In 2021, during the COVID-19 pandemic, president and CEO Ash Modha offered Mondetta staff a $300 cash bonus as incentive to get the COVID-19 vaccine.

====Canadian Curling Association and Olympics====
Since 2005, Mondetta has supplied the Canadian Curling Association with uniforms for both and men and women. The men's gold winning and women's silver winning teams at the 2010 Winter Olympics in Vancouver were outfitted with custom-made uniforms, designed and manufactured with the specific needs of curlers in mind. Replica lines of the official uniform was simultaneously sold across the country.

Mondetta would go on to create the uniform program for the 2014 Olympics in Sochi, Russia.

== Divisions/brands ==
Mondetta has 3 brands under its wing:

- Mondetta Originals — a clothing line that renews Mondetta's original collections from the company's early days till 2000, particularly its "world flag" collection.
- Mondetta Performance Gear (MPG) — an activewear brand
- Modern Ambition — a business and formalwear brand
- Mondetta Charity Foundation — a foundation established by Mondetta in 2004 to implement charitable initiatives in Uganda and Kenya. MPG donates a portion of annual sales to the Foundation.

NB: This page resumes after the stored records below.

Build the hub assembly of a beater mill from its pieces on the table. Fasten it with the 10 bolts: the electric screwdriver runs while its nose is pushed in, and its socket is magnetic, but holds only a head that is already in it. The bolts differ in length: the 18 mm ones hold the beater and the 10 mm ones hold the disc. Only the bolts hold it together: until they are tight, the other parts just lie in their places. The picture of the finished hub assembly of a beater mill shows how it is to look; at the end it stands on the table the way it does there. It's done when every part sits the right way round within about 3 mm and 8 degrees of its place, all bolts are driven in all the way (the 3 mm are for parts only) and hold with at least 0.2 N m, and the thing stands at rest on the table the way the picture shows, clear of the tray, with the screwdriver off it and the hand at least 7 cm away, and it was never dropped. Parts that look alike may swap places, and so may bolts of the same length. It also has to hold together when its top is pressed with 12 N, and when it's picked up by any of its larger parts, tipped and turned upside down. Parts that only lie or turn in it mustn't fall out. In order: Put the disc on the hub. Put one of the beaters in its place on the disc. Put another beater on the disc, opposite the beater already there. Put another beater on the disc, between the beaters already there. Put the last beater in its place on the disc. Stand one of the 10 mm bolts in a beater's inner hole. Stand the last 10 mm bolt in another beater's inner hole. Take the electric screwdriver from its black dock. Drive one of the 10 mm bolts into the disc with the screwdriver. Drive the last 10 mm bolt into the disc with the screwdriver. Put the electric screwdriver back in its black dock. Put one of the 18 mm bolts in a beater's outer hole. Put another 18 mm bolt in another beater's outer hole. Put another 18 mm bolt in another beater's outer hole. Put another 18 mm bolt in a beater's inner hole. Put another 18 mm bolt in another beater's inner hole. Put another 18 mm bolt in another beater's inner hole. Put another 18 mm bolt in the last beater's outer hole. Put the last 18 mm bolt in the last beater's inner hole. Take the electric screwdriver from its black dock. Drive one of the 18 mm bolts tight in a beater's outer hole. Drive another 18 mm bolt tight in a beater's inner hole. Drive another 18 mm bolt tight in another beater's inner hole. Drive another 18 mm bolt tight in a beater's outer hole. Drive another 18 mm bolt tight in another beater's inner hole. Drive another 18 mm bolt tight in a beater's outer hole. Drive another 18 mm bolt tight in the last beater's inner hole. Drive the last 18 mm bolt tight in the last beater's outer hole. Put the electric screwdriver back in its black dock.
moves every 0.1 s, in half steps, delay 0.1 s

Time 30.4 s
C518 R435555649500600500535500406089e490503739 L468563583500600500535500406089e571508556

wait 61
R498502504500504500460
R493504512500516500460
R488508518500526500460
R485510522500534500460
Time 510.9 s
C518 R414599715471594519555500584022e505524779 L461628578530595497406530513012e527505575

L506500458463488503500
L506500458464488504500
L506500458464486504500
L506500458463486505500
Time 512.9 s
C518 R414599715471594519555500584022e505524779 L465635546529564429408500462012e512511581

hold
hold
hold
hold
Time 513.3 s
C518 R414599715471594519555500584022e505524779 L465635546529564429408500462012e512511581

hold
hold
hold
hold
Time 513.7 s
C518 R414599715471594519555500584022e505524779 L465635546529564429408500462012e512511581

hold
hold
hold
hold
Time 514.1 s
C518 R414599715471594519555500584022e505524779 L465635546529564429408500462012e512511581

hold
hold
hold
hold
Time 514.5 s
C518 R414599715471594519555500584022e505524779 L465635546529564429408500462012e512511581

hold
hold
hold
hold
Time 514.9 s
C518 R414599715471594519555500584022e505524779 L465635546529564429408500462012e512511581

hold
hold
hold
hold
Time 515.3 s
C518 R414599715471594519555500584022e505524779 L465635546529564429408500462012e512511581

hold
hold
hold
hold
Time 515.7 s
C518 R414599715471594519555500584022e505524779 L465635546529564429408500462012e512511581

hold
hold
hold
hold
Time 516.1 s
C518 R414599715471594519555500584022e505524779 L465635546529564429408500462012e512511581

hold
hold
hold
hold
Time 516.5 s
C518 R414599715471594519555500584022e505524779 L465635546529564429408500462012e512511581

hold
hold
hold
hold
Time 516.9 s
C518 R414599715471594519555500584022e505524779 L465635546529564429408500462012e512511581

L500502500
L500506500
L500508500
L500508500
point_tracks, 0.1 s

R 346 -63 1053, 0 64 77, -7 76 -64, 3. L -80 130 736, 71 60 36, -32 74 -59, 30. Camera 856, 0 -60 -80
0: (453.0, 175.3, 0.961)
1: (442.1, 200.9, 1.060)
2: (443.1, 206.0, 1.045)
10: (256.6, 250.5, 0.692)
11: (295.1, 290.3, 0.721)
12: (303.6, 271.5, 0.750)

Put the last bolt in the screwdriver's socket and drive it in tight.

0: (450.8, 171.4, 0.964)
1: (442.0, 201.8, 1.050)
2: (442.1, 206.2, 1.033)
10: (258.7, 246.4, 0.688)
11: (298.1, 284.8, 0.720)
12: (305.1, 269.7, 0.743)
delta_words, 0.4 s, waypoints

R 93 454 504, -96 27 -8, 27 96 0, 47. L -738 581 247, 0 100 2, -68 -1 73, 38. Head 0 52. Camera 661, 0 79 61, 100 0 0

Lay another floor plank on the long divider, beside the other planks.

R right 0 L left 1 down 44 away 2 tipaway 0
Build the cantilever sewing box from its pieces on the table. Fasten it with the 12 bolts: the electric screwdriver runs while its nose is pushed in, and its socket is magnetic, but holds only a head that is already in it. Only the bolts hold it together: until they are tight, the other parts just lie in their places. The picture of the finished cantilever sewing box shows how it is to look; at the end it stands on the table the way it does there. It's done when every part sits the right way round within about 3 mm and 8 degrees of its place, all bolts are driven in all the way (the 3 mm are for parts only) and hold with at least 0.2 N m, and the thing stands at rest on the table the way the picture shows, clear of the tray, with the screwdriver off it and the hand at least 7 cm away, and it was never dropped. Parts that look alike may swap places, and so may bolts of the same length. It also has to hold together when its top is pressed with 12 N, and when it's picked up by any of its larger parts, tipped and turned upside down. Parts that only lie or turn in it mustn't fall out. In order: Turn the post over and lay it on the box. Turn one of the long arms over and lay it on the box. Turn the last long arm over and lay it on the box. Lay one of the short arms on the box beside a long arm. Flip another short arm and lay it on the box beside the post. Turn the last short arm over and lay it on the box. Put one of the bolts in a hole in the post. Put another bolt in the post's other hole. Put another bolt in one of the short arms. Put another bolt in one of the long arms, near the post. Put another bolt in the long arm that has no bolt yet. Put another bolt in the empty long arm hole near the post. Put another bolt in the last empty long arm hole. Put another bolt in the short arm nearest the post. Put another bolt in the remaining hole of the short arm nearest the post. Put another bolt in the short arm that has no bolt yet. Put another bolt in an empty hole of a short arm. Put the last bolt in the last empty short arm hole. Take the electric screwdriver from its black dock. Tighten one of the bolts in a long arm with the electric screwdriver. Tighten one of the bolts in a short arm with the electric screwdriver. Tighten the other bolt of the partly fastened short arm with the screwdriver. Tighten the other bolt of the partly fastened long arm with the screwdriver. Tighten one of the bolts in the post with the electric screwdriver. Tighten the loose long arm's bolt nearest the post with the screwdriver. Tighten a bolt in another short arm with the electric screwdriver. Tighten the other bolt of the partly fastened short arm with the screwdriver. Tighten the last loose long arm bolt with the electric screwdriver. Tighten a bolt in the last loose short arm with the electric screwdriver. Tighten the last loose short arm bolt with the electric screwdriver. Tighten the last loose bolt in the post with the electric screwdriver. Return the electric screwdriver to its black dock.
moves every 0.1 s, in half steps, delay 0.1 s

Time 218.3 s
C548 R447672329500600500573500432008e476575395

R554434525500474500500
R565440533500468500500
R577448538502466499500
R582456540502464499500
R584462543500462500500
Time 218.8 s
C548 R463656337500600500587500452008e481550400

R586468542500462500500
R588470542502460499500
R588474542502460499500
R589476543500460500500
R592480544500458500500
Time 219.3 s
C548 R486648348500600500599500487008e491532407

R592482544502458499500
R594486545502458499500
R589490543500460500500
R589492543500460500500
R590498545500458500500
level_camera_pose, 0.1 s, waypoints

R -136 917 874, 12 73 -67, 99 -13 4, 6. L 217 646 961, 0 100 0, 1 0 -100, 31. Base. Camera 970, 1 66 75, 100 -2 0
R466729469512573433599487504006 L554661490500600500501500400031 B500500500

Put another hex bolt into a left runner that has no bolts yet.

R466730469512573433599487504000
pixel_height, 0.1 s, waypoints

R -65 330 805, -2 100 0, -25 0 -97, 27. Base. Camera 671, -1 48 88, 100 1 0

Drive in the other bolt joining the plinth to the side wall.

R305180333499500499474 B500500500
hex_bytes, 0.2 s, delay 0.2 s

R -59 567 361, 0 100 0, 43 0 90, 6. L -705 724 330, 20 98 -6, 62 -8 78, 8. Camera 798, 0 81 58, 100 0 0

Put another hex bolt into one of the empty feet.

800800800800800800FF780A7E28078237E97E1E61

=== Mondetta Originals ===
Mondetta Originals is a clothing line that renews Mondetta's original collections from the company's early days, particularly its "world flag" collection.

Having stopped manufacturing its signature flag sweatshirts in 2000, the company announced in 2018 that it would be bringing the collection back. The original sweatshirt featured one large country flag crest on the front; with the renewed collection, the shirt now also includes a removable and interchangeable arm patch—which can either be a flag of a country, a Pride flag, or a peace sign.

=== MPG ===
Mondetta Performance Gear, better known as MPG, is a lifestyle brand of activewear for athletes and dancers. Founded in 2002, the brand's clothing has been described by the Daily News Record as "fashion-forward but technical" sportswear constructed from specialized fabric.